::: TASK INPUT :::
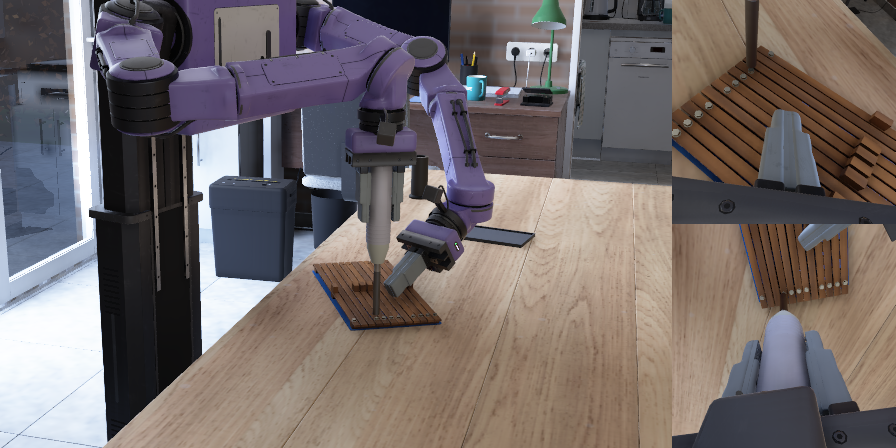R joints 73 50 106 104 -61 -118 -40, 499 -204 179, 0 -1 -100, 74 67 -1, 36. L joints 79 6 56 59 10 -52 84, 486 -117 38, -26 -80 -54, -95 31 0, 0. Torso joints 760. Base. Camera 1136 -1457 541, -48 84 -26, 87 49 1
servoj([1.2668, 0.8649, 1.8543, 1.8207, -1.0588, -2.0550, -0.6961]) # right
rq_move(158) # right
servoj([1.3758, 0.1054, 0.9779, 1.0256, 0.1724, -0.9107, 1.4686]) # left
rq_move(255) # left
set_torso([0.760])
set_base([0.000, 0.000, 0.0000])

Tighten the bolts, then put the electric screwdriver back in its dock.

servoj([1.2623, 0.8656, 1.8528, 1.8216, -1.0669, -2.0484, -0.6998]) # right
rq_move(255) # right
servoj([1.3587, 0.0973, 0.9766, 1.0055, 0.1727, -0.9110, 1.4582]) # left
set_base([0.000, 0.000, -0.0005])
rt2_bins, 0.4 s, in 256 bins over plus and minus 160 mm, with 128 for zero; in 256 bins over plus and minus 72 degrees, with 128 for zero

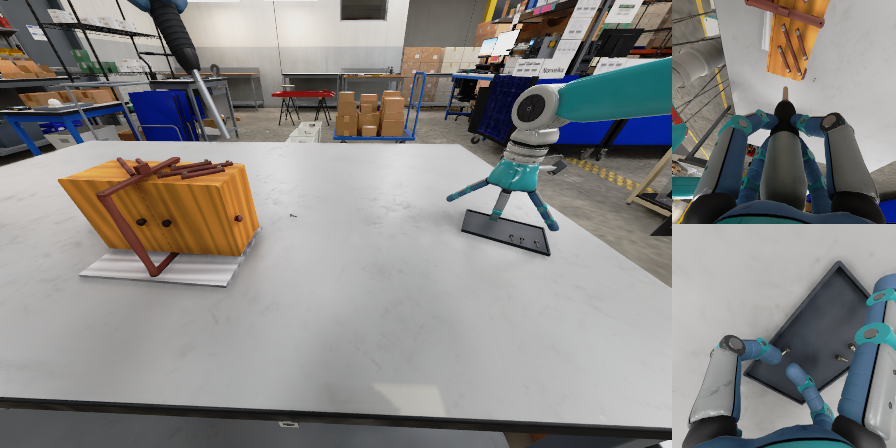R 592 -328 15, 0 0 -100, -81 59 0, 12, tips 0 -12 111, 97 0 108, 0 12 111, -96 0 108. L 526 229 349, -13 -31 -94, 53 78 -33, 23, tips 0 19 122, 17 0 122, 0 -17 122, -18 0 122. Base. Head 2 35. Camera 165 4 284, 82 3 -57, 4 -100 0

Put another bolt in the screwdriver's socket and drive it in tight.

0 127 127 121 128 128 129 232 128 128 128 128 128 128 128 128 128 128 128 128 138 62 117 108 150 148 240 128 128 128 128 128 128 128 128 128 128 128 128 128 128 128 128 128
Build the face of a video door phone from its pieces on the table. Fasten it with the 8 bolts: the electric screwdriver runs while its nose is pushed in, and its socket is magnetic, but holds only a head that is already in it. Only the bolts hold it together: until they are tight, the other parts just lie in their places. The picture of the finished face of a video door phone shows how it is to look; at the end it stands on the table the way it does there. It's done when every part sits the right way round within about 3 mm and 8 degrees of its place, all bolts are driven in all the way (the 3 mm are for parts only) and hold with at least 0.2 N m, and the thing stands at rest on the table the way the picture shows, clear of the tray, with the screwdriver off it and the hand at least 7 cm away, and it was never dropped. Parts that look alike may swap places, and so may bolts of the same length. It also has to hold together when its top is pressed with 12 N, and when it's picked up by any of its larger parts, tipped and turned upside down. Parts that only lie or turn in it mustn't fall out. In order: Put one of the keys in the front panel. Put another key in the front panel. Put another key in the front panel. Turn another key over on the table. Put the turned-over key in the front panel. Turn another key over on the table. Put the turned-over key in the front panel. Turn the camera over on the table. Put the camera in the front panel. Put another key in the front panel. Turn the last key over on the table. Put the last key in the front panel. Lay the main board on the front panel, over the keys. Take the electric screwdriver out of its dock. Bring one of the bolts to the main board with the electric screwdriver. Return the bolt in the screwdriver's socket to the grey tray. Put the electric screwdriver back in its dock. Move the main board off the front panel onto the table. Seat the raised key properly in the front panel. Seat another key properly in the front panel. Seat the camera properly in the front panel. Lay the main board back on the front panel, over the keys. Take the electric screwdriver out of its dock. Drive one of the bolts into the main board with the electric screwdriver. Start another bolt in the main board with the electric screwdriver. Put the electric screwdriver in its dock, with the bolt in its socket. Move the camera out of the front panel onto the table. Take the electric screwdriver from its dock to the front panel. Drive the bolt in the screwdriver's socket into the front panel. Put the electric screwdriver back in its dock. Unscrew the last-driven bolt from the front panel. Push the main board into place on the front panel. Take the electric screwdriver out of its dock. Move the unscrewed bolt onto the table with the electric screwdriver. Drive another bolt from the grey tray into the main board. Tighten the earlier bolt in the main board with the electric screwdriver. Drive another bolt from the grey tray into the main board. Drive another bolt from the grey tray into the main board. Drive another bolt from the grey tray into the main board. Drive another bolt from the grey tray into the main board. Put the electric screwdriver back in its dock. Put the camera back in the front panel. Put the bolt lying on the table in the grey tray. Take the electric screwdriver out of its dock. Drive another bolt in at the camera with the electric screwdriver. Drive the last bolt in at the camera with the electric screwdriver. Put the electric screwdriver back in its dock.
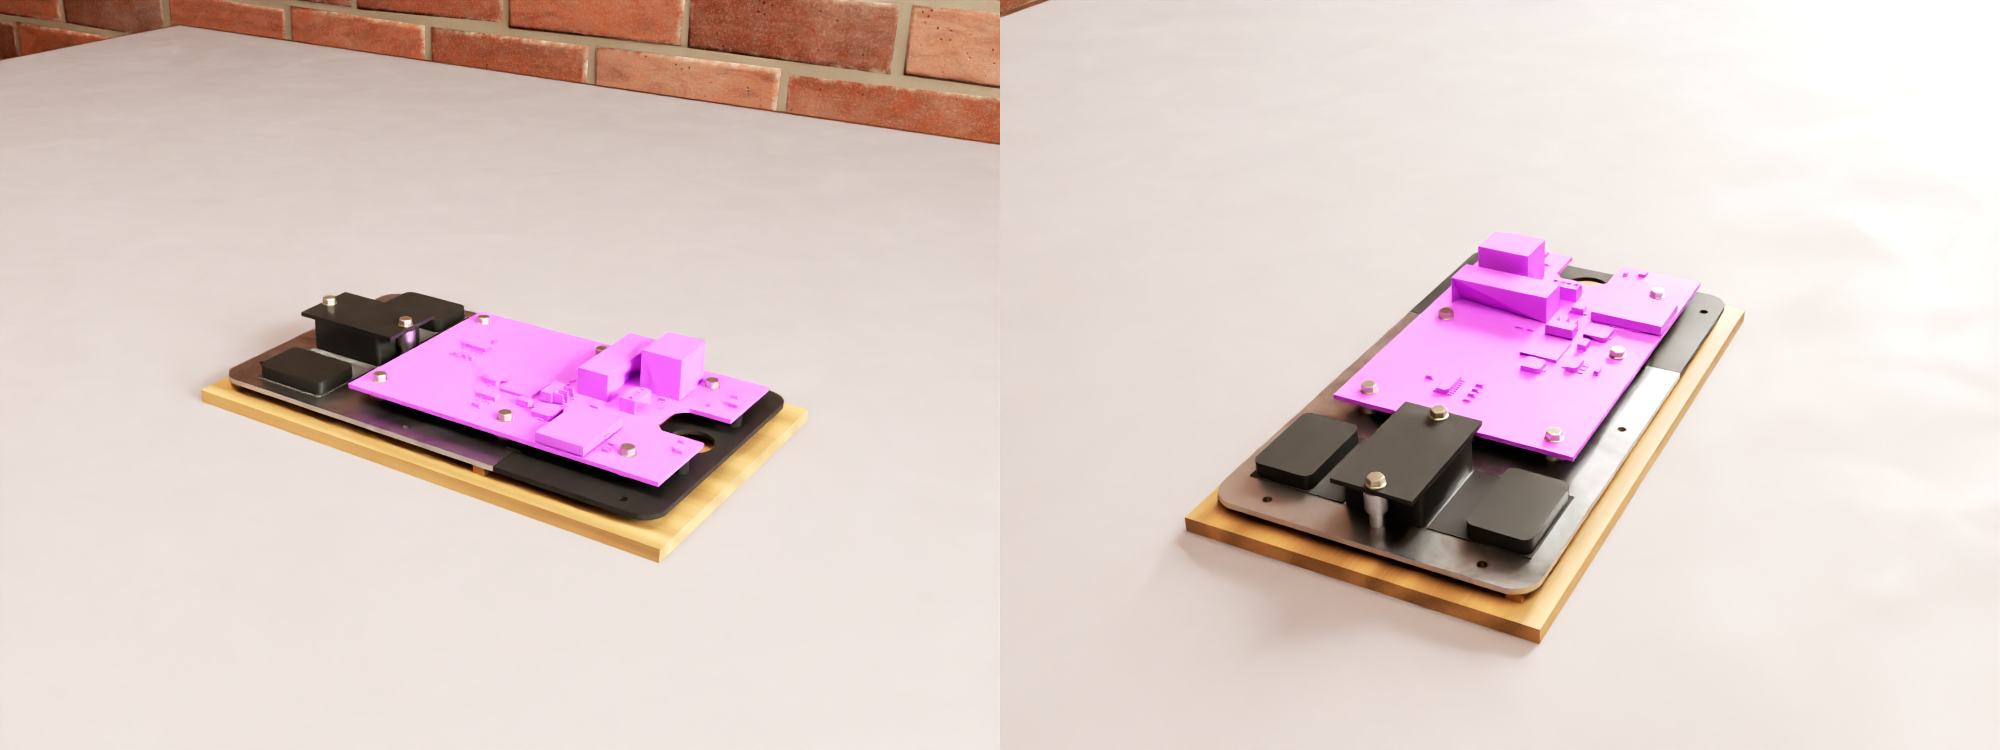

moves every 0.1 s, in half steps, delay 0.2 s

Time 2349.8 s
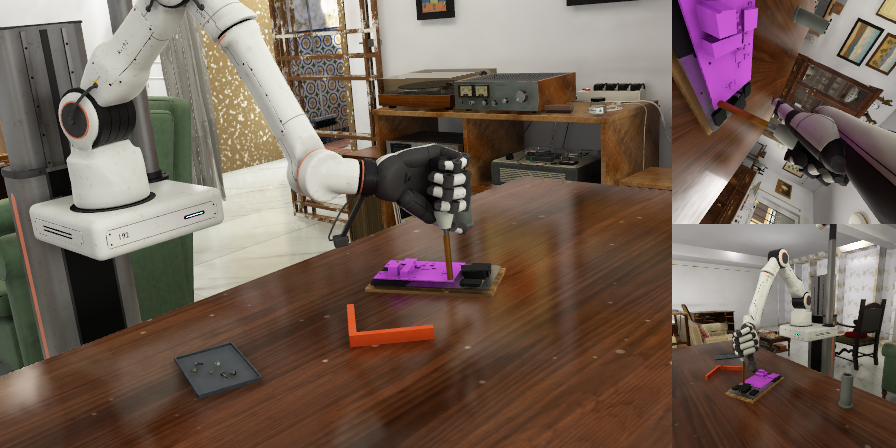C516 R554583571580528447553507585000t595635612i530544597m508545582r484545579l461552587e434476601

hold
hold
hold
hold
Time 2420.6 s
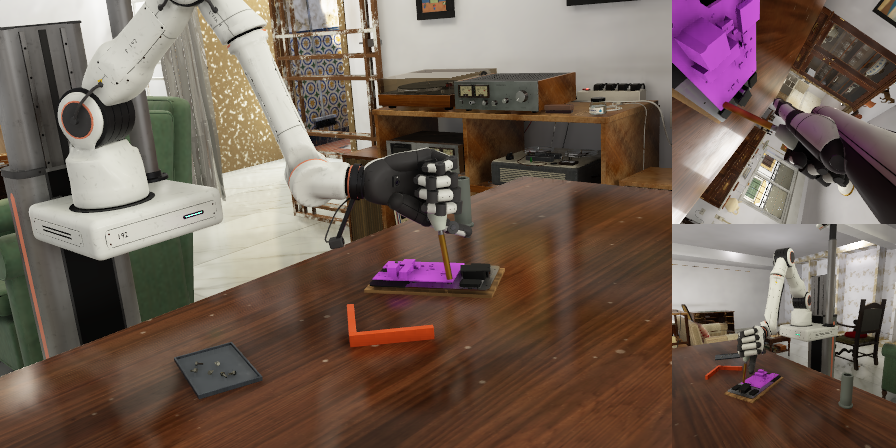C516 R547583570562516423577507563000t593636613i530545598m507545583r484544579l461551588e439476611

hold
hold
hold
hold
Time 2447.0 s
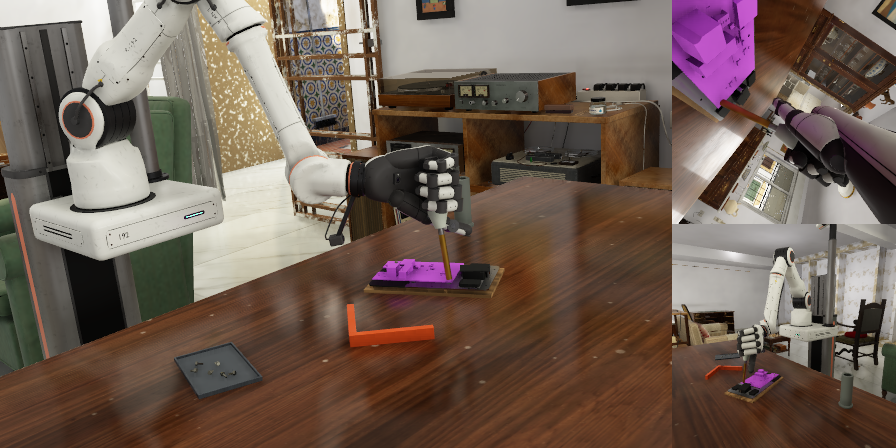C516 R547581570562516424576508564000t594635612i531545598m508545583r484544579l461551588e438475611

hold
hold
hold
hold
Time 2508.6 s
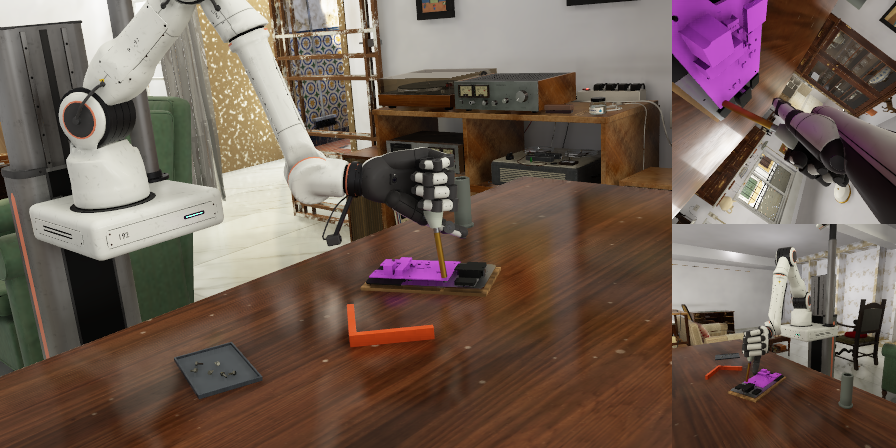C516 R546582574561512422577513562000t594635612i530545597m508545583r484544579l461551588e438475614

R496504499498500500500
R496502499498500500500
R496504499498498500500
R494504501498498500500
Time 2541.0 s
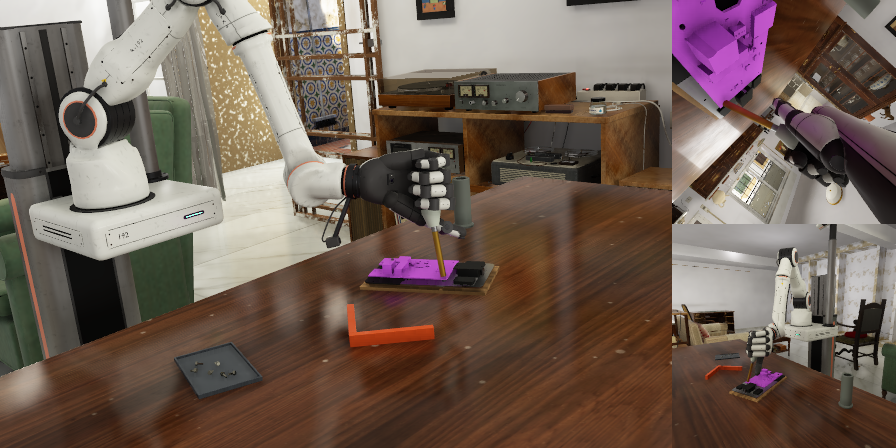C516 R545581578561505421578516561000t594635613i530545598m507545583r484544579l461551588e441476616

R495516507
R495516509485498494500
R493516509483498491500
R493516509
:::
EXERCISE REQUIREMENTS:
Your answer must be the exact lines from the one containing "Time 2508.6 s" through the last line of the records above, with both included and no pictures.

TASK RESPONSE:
Time 2508.6 s
C516 R546582574561512422577513562000t594635612i530545597m508545583r484544579l461551588e438475614

R496504499498500500500
R496502499498500500500
R496504499498498500500
R494504501498498500500
Time 2541.0 s
C516 R545581578561505421578516561000t594635613i530545598m507545583r484544579l461551588e441476616

R495516507
R495516509485498494500
R493516509483498491500
R493516509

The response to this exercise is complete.